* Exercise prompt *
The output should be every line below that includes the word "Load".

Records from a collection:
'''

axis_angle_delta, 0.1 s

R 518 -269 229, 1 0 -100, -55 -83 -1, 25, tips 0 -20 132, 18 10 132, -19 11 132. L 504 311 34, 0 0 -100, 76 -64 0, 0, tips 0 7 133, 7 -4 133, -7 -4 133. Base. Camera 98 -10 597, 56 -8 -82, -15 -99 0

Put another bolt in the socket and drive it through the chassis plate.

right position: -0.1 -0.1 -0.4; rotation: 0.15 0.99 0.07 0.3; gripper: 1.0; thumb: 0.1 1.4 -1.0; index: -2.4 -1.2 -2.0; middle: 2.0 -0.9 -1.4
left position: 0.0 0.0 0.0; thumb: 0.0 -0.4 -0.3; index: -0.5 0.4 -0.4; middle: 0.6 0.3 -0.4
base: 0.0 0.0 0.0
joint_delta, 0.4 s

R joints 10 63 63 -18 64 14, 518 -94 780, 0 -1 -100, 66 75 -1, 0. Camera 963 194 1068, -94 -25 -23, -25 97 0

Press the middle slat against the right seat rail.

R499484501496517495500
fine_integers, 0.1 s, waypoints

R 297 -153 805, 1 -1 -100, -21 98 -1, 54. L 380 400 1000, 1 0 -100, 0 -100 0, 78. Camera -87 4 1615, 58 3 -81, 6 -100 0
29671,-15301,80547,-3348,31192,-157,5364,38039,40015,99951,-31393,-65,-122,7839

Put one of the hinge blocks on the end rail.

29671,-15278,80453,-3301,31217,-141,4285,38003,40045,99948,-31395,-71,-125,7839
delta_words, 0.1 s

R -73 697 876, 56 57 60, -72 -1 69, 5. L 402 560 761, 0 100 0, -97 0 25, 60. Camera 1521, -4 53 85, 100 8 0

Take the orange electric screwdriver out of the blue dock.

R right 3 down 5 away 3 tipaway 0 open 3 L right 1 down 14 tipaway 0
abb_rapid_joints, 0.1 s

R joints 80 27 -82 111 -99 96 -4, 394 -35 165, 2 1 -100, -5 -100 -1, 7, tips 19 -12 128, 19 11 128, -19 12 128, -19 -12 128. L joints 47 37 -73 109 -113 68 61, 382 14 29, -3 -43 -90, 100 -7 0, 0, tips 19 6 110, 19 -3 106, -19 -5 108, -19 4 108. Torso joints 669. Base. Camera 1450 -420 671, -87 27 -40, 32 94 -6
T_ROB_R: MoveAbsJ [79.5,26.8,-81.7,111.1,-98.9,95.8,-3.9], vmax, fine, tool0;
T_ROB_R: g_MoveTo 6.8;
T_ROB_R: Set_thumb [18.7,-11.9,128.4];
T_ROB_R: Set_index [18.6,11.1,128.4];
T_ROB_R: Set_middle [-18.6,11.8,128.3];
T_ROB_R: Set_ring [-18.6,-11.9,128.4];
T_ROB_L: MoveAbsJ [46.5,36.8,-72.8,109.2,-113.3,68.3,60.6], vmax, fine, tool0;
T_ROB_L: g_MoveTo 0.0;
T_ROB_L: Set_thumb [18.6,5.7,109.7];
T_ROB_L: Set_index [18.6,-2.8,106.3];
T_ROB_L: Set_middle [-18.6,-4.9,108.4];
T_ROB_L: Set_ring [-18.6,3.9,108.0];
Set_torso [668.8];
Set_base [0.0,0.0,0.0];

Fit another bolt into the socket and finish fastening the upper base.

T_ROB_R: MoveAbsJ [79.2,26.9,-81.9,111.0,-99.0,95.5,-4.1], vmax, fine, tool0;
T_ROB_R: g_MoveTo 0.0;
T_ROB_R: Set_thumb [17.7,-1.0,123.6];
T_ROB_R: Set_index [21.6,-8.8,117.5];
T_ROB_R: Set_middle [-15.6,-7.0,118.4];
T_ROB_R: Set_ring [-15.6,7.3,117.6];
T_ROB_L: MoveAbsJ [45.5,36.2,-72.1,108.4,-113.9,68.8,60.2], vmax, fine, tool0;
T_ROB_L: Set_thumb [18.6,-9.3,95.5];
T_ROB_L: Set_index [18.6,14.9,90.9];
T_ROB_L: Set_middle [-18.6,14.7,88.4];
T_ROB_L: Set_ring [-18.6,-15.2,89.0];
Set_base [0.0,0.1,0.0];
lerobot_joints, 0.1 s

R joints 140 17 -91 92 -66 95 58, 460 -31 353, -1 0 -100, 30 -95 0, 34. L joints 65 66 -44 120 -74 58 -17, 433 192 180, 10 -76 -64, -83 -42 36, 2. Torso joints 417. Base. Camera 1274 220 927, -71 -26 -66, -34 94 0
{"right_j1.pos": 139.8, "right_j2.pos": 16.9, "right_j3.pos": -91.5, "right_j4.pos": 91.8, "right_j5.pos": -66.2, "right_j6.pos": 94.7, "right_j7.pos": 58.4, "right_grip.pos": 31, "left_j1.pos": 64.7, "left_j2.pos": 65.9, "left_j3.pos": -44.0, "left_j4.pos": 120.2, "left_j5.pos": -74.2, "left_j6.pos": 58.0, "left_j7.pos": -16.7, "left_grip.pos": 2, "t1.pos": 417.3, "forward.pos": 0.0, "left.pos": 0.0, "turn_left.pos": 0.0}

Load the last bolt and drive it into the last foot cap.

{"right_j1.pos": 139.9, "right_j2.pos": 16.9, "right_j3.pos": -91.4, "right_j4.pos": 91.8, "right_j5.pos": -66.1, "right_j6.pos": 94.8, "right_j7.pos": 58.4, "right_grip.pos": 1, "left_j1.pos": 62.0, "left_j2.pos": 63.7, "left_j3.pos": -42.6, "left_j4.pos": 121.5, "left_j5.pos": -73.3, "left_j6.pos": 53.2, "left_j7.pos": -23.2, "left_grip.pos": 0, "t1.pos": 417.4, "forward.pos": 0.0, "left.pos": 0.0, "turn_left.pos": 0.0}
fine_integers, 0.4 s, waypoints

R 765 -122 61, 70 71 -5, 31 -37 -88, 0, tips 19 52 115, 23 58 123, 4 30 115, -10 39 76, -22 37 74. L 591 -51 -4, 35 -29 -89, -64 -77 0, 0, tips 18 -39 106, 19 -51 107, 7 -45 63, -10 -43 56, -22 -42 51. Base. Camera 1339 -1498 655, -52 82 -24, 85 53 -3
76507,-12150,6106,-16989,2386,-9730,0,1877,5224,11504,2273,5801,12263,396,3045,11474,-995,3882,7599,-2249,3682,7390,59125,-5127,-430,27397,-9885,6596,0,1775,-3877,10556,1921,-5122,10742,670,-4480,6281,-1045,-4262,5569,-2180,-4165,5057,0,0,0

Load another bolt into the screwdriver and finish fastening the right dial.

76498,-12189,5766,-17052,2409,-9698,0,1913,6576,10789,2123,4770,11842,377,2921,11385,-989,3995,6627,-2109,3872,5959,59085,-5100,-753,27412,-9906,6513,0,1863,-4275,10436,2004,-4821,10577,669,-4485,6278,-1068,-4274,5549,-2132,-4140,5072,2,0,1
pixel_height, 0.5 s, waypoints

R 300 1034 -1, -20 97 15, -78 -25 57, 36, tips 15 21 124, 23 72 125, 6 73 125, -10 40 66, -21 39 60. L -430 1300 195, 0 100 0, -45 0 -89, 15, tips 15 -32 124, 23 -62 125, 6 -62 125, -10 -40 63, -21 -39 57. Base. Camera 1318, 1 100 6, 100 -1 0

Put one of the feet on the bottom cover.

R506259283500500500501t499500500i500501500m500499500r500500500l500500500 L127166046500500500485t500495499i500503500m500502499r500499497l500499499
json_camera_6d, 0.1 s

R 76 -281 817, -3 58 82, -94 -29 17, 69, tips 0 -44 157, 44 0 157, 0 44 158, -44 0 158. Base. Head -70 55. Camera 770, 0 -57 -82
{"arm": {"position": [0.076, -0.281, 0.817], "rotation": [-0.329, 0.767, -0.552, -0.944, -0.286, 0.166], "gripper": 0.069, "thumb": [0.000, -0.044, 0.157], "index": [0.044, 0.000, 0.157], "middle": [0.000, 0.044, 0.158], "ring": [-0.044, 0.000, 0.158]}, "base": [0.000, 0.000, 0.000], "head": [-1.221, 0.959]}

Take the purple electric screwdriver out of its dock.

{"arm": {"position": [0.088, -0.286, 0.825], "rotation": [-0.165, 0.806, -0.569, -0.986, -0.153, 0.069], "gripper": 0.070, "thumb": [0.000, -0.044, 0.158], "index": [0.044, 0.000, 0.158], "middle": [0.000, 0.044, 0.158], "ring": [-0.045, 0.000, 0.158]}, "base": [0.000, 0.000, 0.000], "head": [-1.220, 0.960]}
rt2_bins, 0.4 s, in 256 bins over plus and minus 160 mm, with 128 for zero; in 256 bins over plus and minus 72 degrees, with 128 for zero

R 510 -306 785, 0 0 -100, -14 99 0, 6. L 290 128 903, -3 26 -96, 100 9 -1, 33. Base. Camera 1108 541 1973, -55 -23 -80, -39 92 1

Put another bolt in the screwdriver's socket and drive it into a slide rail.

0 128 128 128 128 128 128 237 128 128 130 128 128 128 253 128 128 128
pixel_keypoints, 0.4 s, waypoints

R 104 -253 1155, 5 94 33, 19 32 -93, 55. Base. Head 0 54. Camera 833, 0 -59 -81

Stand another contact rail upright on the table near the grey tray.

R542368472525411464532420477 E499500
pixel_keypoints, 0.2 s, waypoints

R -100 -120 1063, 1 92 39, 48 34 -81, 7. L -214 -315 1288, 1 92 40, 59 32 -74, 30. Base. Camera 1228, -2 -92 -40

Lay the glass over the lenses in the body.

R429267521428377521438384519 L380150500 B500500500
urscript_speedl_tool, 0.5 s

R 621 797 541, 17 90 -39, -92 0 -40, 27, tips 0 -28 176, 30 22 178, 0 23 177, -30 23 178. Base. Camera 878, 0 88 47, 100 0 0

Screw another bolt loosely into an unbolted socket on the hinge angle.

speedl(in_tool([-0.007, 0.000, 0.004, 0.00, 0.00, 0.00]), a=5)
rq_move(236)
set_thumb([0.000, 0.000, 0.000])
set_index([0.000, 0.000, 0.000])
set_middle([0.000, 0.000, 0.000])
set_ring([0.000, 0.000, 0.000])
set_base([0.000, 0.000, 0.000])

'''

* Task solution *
Load the last bolt and drive it into the last foot cap.
Load another bolt into the screwdriver and finish fastening the right dial.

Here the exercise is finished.